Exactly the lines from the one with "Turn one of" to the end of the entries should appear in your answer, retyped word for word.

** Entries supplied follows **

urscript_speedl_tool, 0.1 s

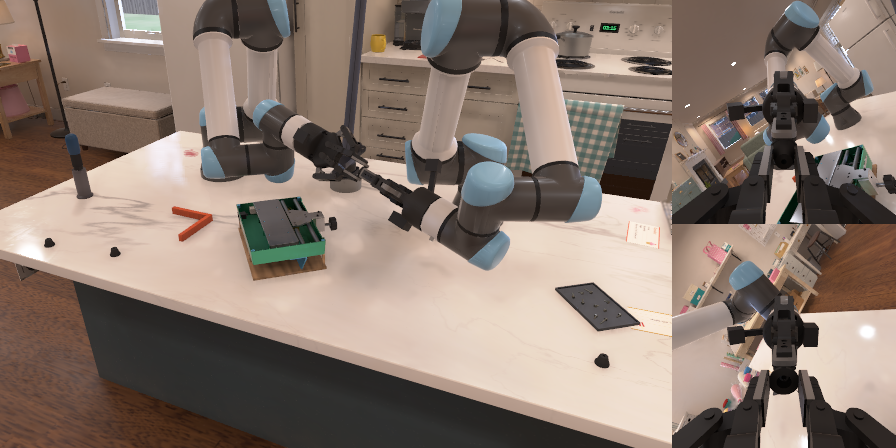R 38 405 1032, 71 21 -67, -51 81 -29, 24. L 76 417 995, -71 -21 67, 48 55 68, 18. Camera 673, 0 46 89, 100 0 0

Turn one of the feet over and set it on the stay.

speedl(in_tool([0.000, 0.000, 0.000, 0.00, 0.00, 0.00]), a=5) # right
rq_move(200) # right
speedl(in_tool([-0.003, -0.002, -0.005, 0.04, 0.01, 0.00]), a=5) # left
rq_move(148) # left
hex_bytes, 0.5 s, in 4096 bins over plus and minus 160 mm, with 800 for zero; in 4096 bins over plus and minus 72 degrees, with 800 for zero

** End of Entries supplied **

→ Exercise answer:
Turn one of the feet over and set it on the stay.

speedl(in_tool([0.000, 0.000, 0.000, 0.00, 0.00, 0.00]), a=5) # right
rq_move(200) # right
speedl(in_tool([-0.003, -0.002, -0.005, 0.04, 0.01, 0.00]), a=5) # left
rq_move(148) # left
hex_bytes, 0.5 s, in 4096 bins over plus and minus 160 mm, with 800 for zero; in 4096 bins over plus and minus 72 degrees, with 800 for zero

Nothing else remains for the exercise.